Positive thinking and decreased teen substance abuse
More than a decade of research at The National Center on Addiction and Substance Abuse (CASA) at Columbia University has consistently found that the more often children have dinner with their parents, the less likely they are to smoke, drink or use drugs.

Simply put, the benefits of family mealtimes go far beyond the actual food on the table. Emotional wellbeing and family satisfaction increase by eating together. In fact, it’s the experts in adolescent development who wax most emphatic about the value of family meals, for it’s in the teenage years that this daily investment pays some of its biggest dividends.

Studies show that the more often families eat together, the less likely children are to smoke, drink, do drugs, get depressed, develop eating disorders and consider suicide, and the more likely they are to do well in school, delay having sex, eat their vegetables, learn big words and know which fork to use.

“If it were just about food, we would squirt it into their mouths with a tube,” says Robin Fox, an anthropologist who teaches at Rutgers University in New Jersey, about the mysterious way that family dinner engraves our souls.

“A meal is about civilizing children,” Fox said. “It’s about teaching them to be a member of their culture.”

Strengthen family ties
There is something about a shared meal — not some holiday blowout, not once-in-a-while but regularly, reliably — that anchors a family, even on nights when the food is fast and the talk cheap, and everyone has someplace else they’d rather be. And on those evenings when the mood is right and the family lingers, caught up in an idea or an argument explored in a shared safe place where no one is stupid or shy or ashamed, you get a glimpse of the power of this habit, and why social scientists say such communion acts as a kind of vaccine, protecting children from all manner of harm.

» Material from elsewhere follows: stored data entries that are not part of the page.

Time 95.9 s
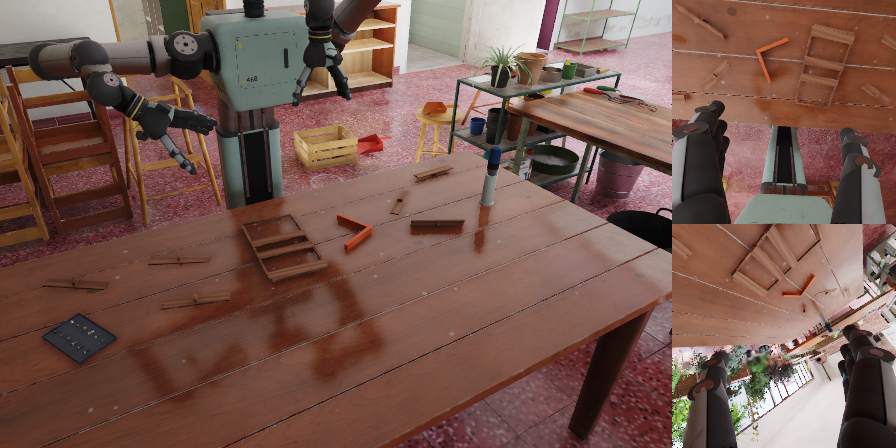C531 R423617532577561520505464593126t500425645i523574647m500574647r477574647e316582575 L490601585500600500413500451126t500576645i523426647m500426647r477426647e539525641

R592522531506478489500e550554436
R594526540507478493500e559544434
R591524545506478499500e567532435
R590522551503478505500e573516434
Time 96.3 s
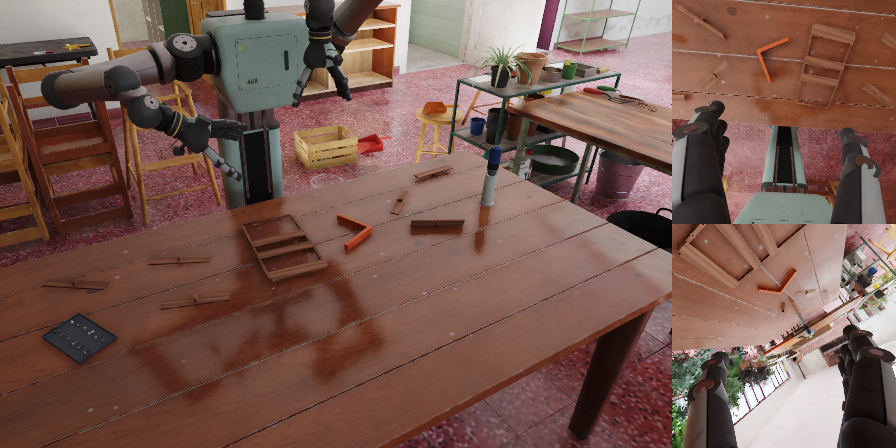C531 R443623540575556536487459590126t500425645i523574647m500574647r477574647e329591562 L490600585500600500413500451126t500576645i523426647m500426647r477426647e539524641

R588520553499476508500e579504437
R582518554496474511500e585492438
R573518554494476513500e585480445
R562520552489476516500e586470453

Beyond promoting balance and variety in children’s diets, meals together send the message that citizenship in a family entails certain standards beyond individual whims. This is where a family builds its identity and culture. Legends are passed down, jokes rendered, and eventually, the wider world examined through the lens of a family’s values. In addition, younger children pick up vocabulary and a sense of how conversation is structured. They hear how a problem is solved, learn to listen to other people’s concerns, and respect their tastes. A better citizen in the family means a better citizen in society.

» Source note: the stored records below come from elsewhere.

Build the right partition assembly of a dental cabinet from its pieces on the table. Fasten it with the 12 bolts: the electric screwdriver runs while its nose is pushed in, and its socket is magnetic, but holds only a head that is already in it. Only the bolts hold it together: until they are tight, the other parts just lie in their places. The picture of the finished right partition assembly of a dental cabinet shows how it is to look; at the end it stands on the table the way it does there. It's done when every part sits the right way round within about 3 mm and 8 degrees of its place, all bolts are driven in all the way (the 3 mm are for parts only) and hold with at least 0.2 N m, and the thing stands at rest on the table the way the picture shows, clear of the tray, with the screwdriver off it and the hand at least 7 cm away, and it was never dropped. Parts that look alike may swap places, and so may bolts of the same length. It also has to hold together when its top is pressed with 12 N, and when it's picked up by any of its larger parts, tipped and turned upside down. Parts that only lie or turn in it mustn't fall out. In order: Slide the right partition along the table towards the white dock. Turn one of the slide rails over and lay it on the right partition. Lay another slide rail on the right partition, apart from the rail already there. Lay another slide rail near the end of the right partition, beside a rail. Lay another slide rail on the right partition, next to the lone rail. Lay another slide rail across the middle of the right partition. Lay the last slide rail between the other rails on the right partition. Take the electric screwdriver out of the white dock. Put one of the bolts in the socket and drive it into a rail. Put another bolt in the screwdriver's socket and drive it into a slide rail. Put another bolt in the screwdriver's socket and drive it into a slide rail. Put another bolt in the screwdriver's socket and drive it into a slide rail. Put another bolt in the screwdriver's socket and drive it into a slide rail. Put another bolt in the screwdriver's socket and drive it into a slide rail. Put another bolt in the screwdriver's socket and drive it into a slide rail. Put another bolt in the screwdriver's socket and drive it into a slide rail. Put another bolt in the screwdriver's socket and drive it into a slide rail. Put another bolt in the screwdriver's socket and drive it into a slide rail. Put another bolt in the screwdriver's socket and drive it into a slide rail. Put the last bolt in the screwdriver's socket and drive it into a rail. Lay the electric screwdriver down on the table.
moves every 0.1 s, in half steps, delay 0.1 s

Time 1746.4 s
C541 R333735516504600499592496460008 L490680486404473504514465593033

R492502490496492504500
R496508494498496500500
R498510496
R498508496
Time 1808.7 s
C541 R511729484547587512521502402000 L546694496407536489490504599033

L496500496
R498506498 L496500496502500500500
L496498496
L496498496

Simple things that can help you connect as a family include: Turning off the television during mealtimes; being flexible about the time of family meals; planning ahead, taking into account schedules; being creative; planning picnics in the park or eating out together or sharing responsibilities of making the meal.

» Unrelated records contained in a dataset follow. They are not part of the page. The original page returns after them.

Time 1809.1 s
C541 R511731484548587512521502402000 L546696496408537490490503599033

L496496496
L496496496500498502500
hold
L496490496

The cards are on the table: Eating meals together keeps the doors of communication open. It’s the perfect time and place to reconnect, and to show your children that they are your priority.

Although people understand the importance of family life today, the major issue is that the number of family units which are happy with each other is decreasing all around the globe.

This problem is not related to any particular nation or people from any one culture. The whole world is going through this problem these days. People are suffering from different psychological disorders of high intensity, because they do not get the much required love, attention and affection which come so easily with the stable family unit. If we want to reduce such problems from our world today, we need to understand the practical importance of the family unit.

We need the family ties today more than ever. We need to bring back meal times.

Ask yourselves this: What is dinnertime like in my home? Is it convenient fo
r family members to heat up their own meal in the microwave at different times and retreat to their own corners of the house?

For many families, eating dinner together has become a lost art—but it proves to be a simple, effective way to reduce the risk of youth substance abuse and to raise healthier children who will contribute to a healthier society.

Before family dinners go the way of the dinosaur, isn’t it in our best interest to preserve family mealtimes?